Una volta compreso questo, la possibilità di intervento aumenta, perché monitorare gli account con maggior numero di contatti limita – di fatto – la maggior parte dei rischi sistemici individuati.
Conclusioni
La montagna ha partorito il topolino: lo studio dispiega, in tutte le sue 74 pagine, un livello di analisi e conseguente capacità di intervento e di che possiamo definire…divulgativo.
Che la democrazia europea tema che la propria opinione pubblica venga sviata dalla televisione di Stato russa dà la misura del livello dell’Istituzione.
Che l’informazione e la propaganda vengano, poi, sovrapposte, è un altro problema: come si classifica il giornalista sedicente indipendente che invia notizie – magari spesso molto attendibili – dal fronte russo-ucraino, per mostrare i bombardamenti delle truppe di Kiev sul centro abitato di Donetsk? Come propaganda? Come disinformazione?

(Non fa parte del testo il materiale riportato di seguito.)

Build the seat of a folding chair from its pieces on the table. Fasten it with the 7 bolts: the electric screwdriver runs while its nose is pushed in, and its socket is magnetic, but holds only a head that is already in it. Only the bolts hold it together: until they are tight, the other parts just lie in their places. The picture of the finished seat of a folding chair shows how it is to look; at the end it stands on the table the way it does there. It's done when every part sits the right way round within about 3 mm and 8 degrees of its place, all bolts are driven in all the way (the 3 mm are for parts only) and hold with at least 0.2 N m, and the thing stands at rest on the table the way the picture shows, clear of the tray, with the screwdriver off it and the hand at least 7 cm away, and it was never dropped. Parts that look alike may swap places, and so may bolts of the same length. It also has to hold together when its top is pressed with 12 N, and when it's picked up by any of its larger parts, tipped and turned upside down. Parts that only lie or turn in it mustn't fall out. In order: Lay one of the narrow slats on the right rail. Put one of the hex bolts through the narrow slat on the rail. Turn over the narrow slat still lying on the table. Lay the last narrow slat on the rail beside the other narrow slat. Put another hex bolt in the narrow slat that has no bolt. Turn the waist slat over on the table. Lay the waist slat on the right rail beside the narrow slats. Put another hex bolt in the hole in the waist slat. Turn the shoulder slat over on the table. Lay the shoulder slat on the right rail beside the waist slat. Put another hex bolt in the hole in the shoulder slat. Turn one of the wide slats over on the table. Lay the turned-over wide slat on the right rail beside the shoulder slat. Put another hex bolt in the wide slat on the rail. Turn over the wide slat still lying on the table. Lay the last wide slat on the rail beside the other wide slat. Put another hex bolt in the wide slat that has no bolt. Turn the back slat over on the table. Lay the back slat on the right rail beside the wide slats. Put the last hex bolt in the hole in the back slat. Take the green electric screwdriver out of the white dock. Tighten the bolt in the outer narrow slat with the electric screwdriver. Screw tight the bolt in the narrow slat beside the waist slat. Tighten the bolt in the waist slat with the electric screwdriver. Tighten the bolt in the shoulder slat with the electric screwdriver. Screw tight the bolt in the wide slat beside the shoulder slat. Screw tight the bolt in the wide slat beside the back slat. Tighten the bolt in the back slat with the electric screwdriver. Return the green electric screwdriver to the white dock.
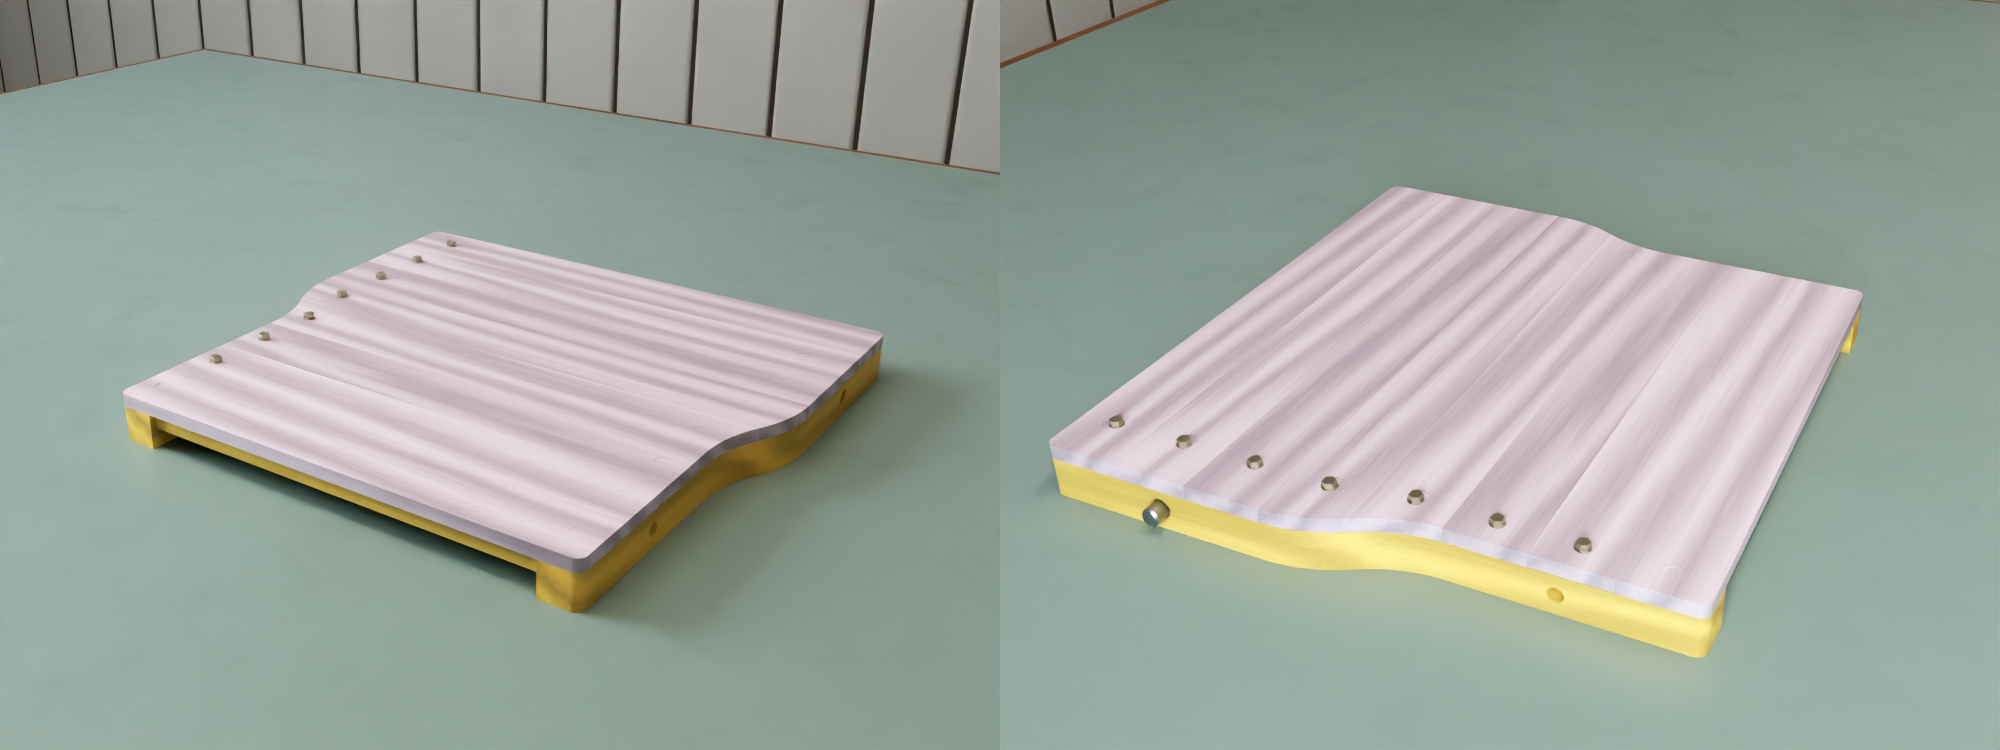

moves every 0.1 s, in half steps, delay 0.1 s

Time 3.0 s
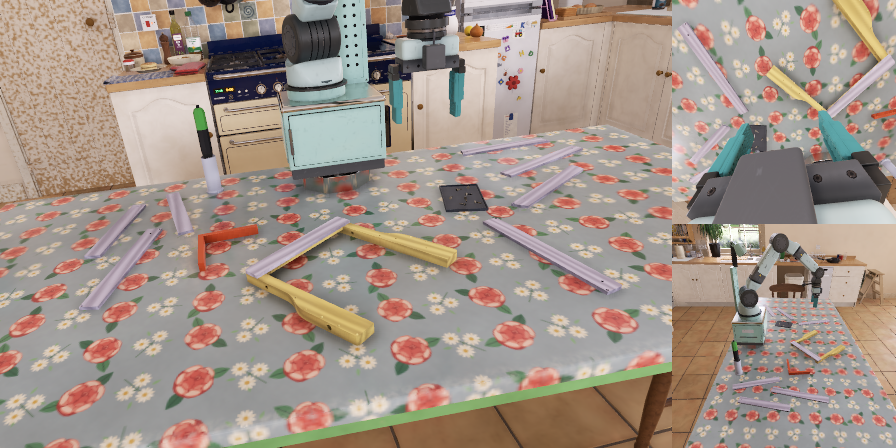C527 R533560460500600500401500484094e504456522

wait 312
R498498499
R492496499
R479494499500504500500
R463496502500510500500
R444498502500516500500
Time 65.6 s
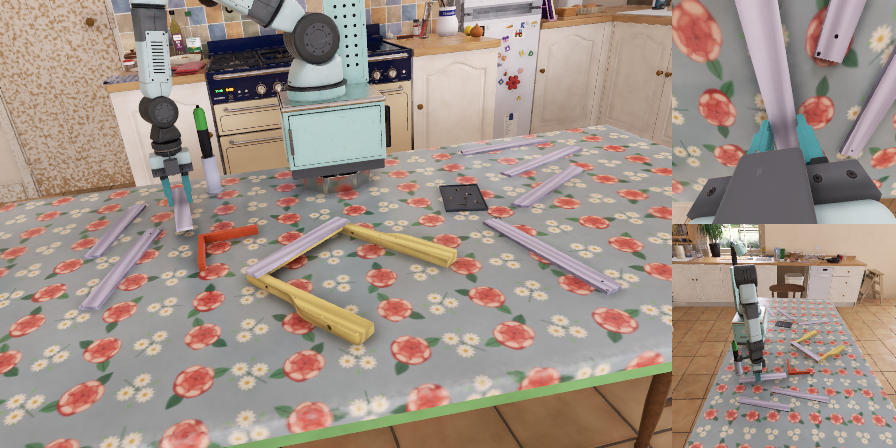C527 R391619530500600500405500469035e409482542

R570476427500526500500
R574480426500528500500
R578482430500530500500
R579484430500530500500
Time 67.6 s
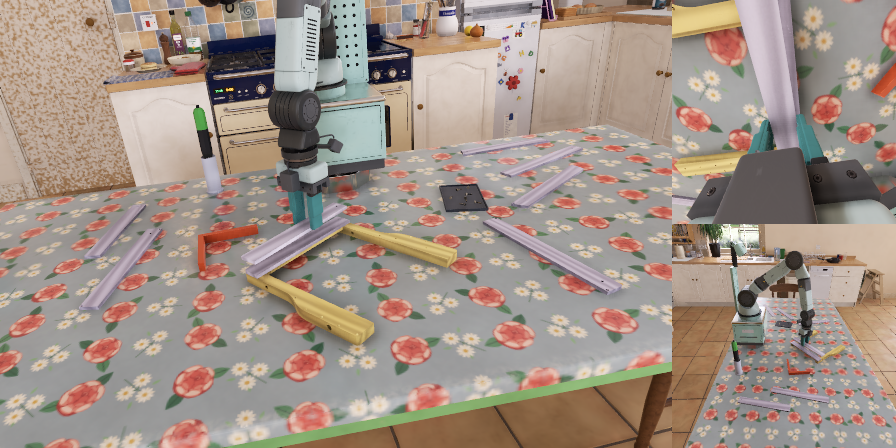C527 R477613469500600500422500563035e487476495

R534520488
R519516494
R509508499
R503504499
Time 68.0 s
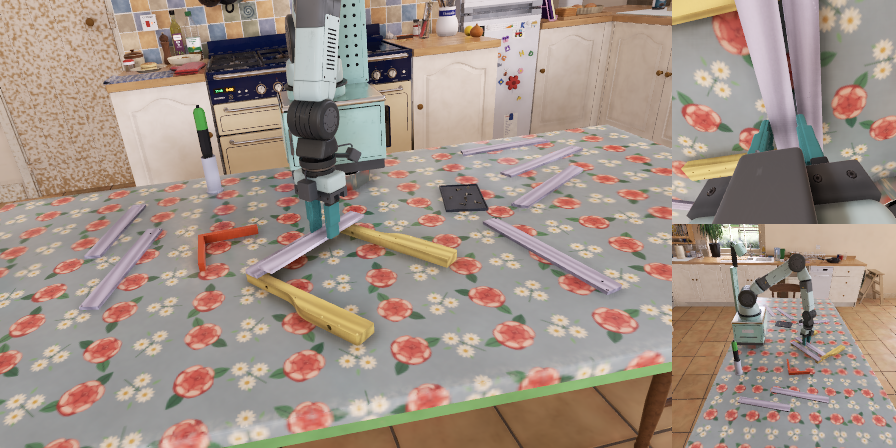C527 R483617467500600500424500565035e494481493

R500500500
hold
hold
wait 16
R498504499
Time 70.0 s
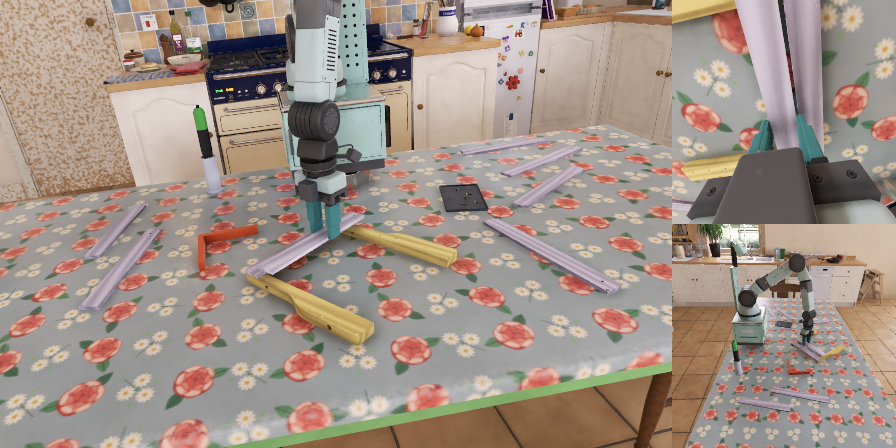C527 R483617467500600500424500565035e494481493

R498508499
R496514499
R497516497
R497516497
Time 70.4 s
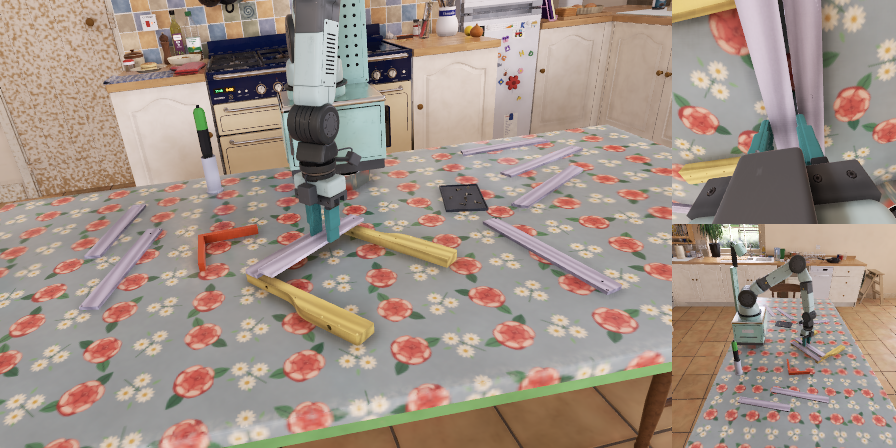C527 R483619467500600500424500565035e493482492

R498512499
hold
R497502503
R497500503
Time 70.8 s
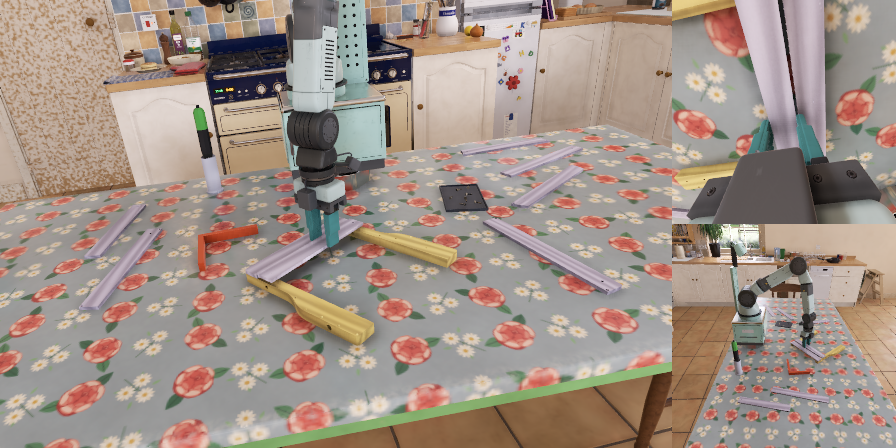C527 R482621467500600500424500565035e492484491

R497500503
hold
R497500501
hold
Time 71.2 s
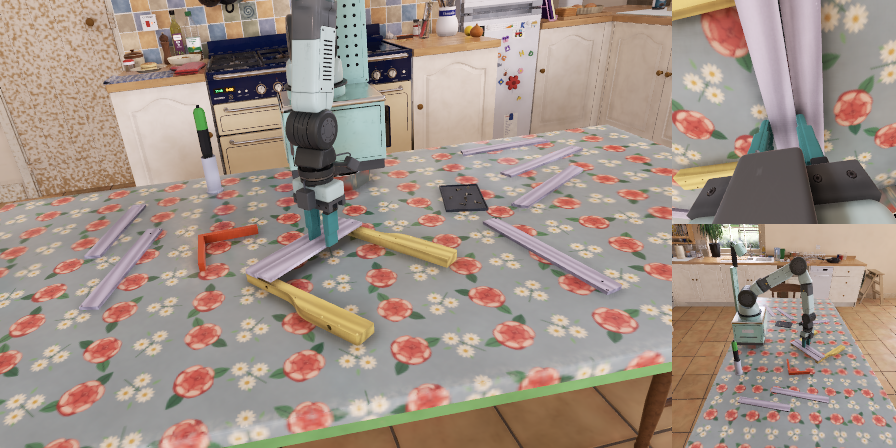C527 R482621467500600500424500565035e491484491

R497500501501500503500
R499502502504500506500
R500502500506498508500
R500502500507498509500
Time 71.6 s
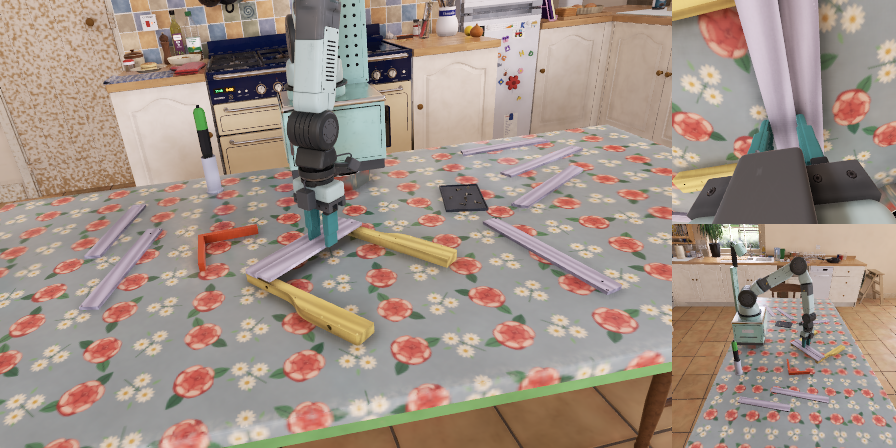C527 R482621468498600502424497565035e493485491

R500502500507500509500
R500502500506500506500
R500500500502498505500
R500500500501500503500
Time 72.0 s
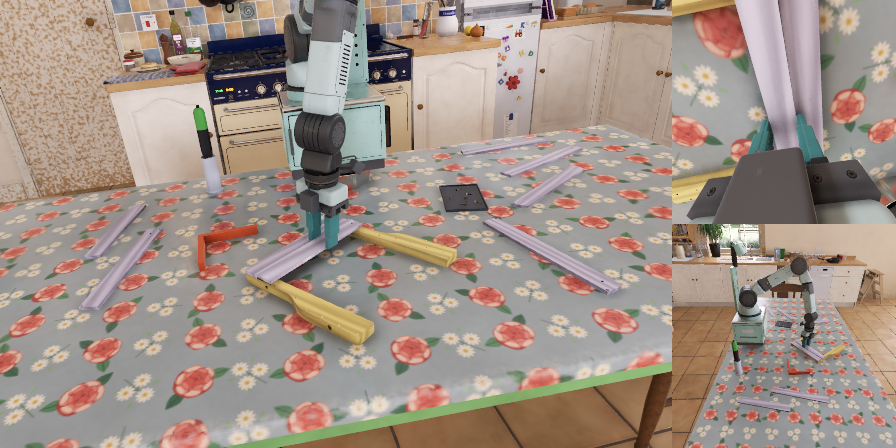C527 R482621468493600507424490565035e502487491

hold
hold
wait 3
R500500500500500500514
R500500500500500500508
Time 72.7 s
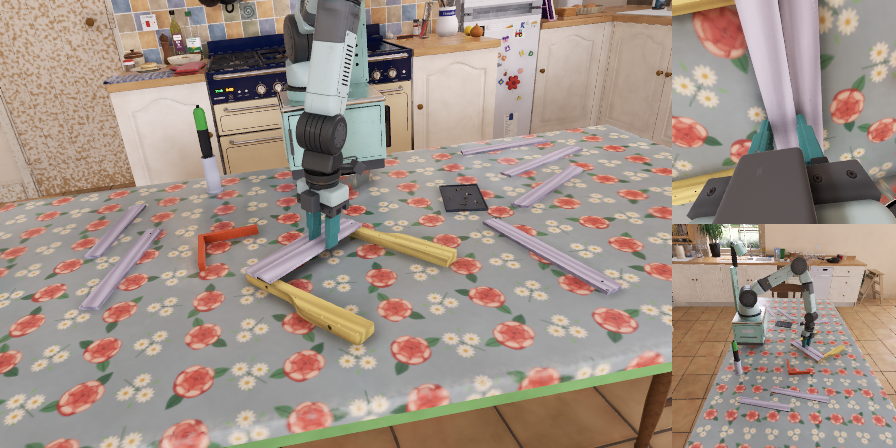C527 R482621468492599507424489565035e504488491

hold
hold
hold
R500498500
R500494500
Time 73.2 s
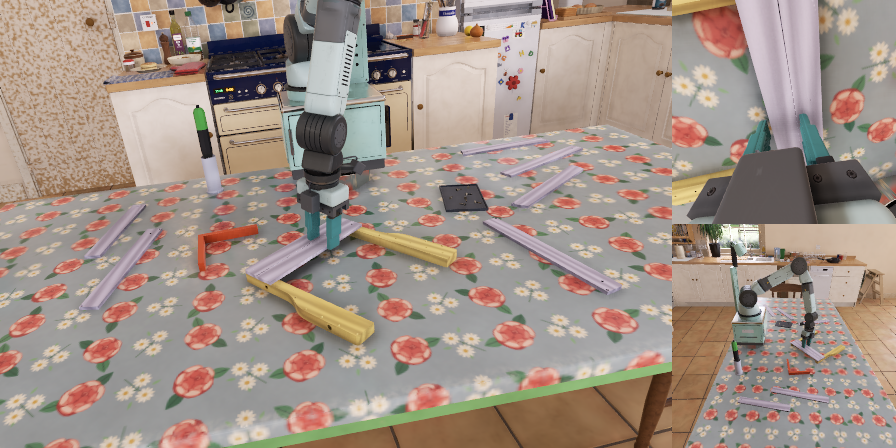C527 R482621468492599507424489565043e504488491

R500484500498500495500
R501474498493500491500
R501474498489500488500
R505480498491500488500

Reset come lo ha classificato?
Il DSA è uno strumento normativo avanzato sia per le tematiche che affronta e regola, sia per la tecnica legislativa impiegata per la sua redazione.
La sfida piuttosto sarà sulla implementazione del DSA, alla luce della necessità di potenziare l’apparato di indagine e monitoraggio dei funzionari europei, anche eventualmente coadiuvati da autorità nazionali – in Italia Garante Privacy e Agcom.
Diciamo che possiamo avere aspettative più alte – e sono più che lecite – sul diritto all’informazione nei servizi digitali in Europa nel 2023.